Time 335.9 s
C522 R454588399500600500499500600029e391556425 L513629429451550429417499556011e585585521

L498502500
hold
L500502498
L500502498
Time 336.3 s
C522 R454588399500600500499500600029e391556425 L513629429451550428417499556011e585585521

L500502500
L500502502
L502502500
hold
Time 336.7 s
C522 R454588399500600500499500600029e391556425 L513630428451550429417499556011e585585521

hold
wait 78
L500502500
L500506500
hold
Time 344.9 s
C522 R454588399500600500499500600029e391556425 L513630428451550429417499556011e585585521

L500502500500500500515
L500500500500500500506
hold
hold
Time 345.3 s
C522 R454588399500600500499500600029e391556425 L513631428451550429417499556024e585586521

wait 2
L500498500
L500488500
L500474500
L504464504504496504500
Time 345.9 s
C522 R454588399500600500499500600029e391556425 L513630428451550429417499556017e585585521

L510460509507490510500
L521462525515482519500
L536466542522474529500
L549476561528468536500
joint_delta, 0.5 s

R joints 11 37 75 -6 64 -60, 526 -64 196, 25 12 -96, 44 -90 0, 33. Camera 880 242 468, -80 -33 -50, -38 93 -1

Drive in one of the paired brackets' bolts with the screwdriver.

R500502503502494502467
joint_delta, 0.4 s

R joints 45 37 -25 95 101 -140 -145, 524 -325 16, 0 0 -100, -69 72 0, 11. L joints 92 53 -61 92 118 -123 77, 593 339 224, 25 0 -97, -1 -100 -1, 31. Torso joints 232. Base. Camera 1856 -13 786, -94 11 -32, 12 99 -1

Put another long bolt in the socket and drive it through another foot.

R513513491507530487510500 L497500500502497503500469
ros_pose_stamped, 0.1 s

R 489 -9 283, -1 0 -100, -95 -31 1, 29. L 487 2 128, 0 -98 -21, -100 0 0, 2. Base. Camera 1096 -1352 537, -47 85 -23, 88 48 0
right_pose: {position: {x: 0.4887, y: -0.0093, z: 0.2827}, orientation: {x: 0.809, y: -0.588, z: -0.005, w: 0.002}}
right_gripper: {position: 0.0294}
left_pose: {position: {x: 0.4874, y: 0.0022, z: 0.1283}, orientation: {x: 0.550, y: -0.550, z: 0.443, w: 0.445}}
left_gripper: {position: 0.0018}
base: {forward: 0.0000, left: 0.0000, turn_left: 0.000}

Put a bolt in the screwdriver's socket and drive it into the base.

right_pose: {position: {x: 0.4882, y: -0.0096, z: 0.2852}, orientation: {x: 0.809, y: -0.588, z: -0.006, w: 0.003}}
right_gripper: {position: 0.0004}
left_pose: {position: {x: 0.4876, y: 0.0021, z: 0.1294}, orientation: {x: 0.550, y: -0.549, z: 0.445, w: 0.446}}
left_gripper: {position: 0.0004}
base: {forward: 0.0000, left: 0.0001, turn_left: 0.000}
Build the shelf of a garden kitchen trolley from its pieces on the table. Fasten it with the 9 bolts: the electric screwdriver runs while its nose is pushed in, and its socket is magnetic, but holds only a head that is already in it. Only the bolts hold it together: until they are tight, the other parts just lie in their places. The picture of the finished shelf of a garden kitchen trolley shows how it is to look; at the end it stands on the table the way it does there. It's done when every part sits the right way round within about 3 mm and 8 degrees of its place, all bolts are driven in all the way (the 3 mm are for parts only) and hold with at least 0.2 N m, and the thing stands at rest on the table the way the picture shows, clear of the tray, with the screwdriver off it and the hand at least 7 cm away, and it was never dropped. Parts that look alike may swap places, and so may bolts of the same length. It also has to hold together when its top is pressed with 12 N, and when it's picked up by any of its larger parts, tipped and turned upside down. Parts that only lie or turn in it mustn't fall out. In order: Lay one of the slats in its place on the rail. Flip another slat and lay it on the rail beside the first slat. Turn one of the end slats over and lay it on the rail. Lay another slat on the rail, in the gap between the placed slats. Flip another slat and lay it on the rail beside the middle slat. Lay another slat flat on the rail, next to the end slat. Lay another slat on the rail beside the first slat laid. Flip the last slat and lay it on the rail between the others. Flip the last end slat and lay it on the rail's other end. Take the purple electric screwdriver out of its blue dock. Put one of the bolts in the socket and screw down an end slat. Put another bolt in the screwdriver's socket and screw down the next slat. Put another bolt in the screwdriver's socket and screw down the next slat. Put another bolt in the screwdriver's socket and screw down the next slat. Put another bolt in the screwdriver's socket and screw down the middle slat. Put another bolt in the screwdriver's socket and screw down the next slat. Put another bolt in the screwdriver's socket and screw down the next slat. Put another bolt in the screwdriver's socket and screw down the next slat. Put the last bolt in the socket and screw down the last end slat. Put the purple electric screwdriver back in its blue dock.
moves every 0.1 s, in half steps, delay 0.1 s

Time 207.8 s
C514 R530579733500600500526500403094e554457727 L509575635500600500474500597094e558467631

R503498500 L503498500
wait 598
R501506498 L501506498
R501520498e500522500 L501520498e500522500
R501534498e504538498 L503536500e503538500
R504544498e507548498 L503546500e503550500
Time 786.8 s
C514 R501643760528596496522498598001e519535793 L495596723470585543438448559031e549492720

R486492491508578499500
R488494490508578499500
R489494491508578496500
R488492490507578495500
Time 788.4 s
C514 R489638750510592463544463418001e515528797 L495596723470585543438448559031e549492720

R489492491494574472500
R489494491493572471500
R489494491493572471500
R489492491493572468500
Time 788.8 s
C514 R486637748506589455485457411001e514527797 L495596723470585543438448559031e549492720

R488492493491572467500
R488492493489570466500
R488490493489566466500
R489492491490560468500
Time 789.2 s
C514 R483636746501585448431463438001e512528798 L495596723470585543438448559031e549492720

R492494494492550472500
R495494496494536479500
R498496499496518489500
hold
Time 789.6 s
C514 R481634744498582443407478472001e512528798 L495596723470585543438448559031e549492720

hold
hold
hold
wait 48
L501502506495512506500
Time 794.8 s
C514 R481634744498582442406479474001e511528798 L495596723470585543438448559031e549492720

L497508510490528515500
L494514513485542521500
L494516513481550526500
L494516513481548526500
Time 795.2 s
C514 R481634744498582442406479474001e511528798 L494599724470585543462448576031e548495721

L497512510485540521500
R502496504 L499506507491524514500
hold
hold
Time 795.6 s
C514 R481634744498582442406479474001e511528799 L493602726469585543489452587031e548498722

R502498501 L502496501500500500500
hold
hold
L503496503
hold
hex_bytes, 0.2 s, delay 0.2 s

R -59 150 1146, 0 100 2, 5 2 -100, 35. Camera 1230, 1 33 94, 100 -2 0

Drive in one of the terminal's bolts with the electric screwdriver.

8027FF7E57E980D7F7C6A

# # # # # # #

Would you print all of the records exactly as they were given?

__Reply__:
Time 335.9 s
C522 R454588399500600500499500600029e391556425 L513629429451550429417499556011e585585521

L498502500
hold
L500502498
L500502498
Time 336.3 s
C522 R454588399500600500499500600029e391556425 L513629429451550428417499556011e585585521

L500502500
L500502502
L502502500
hold
Time 336.7 s
C522 R454588399500600500499500600029e391556425 L513630428451550429417499556011e585585521

hold
wait 78
L500502500
L500506500
hold
Time 344.9 s
C522 R454588399500600500499500600029e391556425 L513630428451550429417499556011e585585521

L500502500500500500515
L500500500500500500506
hold
hold
Time 345.3 s
C522 R454588399500600500499500600029e391556425 L513631428451550429417499556024e585586521

wait 2
L500498500
L500488500
L500474500
L504464504504496504500
Time 345.9 s
C522 R454588399500600500499500600029e391556425 L513630428451550429417499556017e585585521

L510460509507490510500
L521462525515482519500
L536466542522474529500
L549476561528468536500
joint_delta, 0.5 s

R joints 11 37 75 -6 64 -60, 526 -64 196, 25 12 -96, 44 -90 0, 33. Camera 880 242 468, -80 -33 -50, -38 93 -1

Drive in one of the paired brackets' bolts with the screwdriver.

R500502503502494502467
joint_delta, 0.4 s

R joints 45 37 -25 95 101 -140 -145, 524 -325 16, 0 0 -100, -69 72 0, 11. L joints 92 53 -61 92 118 -123 77, 593 339 224, 25 0 -97, -1 -100 -1, 31. Torso joints 232. Base. Camera 1856 -13 786, -94 11 -32, 12 99 -1

Put another long bolt in the socket and drive it through another foot.

R513513491507530487510500 L497500500502497503500469
ros_pose_stamped, 0.1 s

R 489 -9 283, -1 0 -100, -95 -31 1, 29. L 487 2 128, 0 -98 -21, -100 0 0, 2. Base. Camera 1096 -1352 537, -47 85 -23, 88 48 0
right_pose: {position: {x: 0.4887, y: -0.0093, z: 0.2827}, orientation: {x: 0.809, y: -0.588, z: -0.005, w: 0.002}}
right_gripper: {position: 0.0294}
left_pose: {position: {x: 0.4874, y: 0.0022, z: 0.1283}, orientation: {x: 0.550, y: -0.550, z: 0.443, w: 0.445}}
left_gripper: {position: 0.0018}
base: {forward: 0.0000, left: 0.0000, turn_left: 0.000}

Put a bolt in the screwdriver's socket and drive it into the base.

right_pose: {position: {x: 0.4882, y: -0.0096, z: 0.2852}, orientation: {x: 0.809, y: -0.588, z: -0.006, w: 0.003}}
right_gripper: {position: 0.0004}
left_pose: {position: {x: 0.4876, y: 0.0021, z: 0.1294}, orientation: {x: 0.550, y: -0.549, z: 0.445, w: 0.446}}
left_gripper: {position: 0.0004}
base: {forward: 0.0000, left: 0.0001, turn_left: 0.000}
Build the shelf of a garden kitchen trolley from its pieces on the table. Fasten it with the 9 bolts: the electric screwdriver runs while its nose is pushed in, and its socket is magnetic, but holds only a head that is already in it. Only the bolts hold it together: until they are tight, the other parts just lie in their places. The picture of the finished shelf of a garden kitchen trolley shows how it is to look; at the end it stands on the table the way it does there. It's done when every part sits the right way round within about 3 mm and 8 degrees of its place, all bolts are driven in all the way (the 3 mm are for parts only) and hold with at least 0.2 N m, and the thing stands at rest on the table the way the picture shows, clear of the tray, with the screwdriver off it and the hand at least 7 cm away, and it was never dropped. Parts that look alike may swap places, and so may bolts of the same length. It also has to hold together when its top is pressed with 12 N, and when it's picked up by any of its larger parts, tipped and turned upside down. Parts that only lie or turn in it mustn't fall out. In order: Lay one of the slats in its place on the rail. Flip another slat and lay it on the rail beside the first slat. Turn one of the end slats over and lay it on the rail. Lay another slat on the rail, in the gap between the placed slats. Flip another slat and lay it on the rail beside the middle slat. Lay another slat flat on the rail, next to the end slat. Lay another slat on the rail beside the first slat laid. Flip the last slat and lay it on the rail between the others. Flip the last end slat and lay it on the rail's other end. Take the purple electric screwdriver out of its blue dock. Put one of the bolts in the socket and screw down an end slat. Put another bolt in the screwdriver's socket and screw down the next slat. Put another bolt in the screwdriver's socket and screw down the next slat. Put another bolt in the screwdriver's socket and screw down the next slat. Put another bolt in the screwdriver's socket and screw down the middle slat. Put another bolt in the screwdriver's socket and screw down the next slat. Put another bolt in the screwdriver's socket and screw down the next slat. Put another bolt in the screwdriver's socket and screw down the next slat. Put the last bolt in the socket and screw down the last end slat. Put the purple electric screwdriver back in its blue dock.
moves every 0.1 s, in half steps, delay 0.1 s

Time 207.8 s
C514 R530579733500600500526500403094e554457727 L509575635500600500474500597094e558467631

R503498500 L503498500
wait 598
R501506498 L501506498
R501520498e500522500 L501520498e500522500
R501534498e504538498 L503536500e503538500
R504544498e507548498 L503546500e503550500
Time 786.8 s
C514 R501643760528596496522498598001e519535793 L495596723470585543438448559031e549492720

R486492491508578499500
R488494490508578499500
R489494491508578496500
R488492490507578495500
Time 788.4 s
C514 R489638750510592463544463418001e515528797 L495596723470585543438448559031e549492720

R489492491494574472500
R489494491493572471500
R489494491493572471500
R489492491493572468500
Time 788.8 s
C514 R486637748506589455485457411001e514527797 L495596723470585543438448559031e549492720

R488492493491572467500
R488492493489570466500
R488490493489566466500
R489492491490560468500
Time 789.2 s
C514 R483636746501585448431463438001e512528798 L495596723470585543438448559031e549492720

R492494494492550472500
R495494496494536479500
R498496499496518489500
hold
Time 789.6 s
C514 R481634744498582443407478472001e512528798 L495596723470585543438448559031e549492720

hold
hold
hold
wait 48
L501502506495512506500
Time 794.8 s
C514 R481634744498582442406479474001e511528798 L495596723470585543438448559031e549492720

L497508510490528515500
L494514513485542521500
L494516513481550526500
L494516513481548526500
Time 795.2 s
C514 R481634744498582442406479474001e511528798 L494599724470585543462448576031e548495721

L497512510485540521500
R502496504 L499506507491524514500
hold
hold
Time 795.6 s
C514 R481634744498582442406479474001e511528799 L493602726469585543489452587031e548498722

R502498501 L502496501500500500500
hold
hold
L503496503
hold
hex_bytes, 0.2 s, delay 0.2 s

R -59 150 1146, 0 100 2, 5 2 -100, 35. Camera 1230, 1 33 94, 100 -2 0

Drive in one of the terminal's bolts with the electric screwdriver.

8027FF7E57E980D7F7C6A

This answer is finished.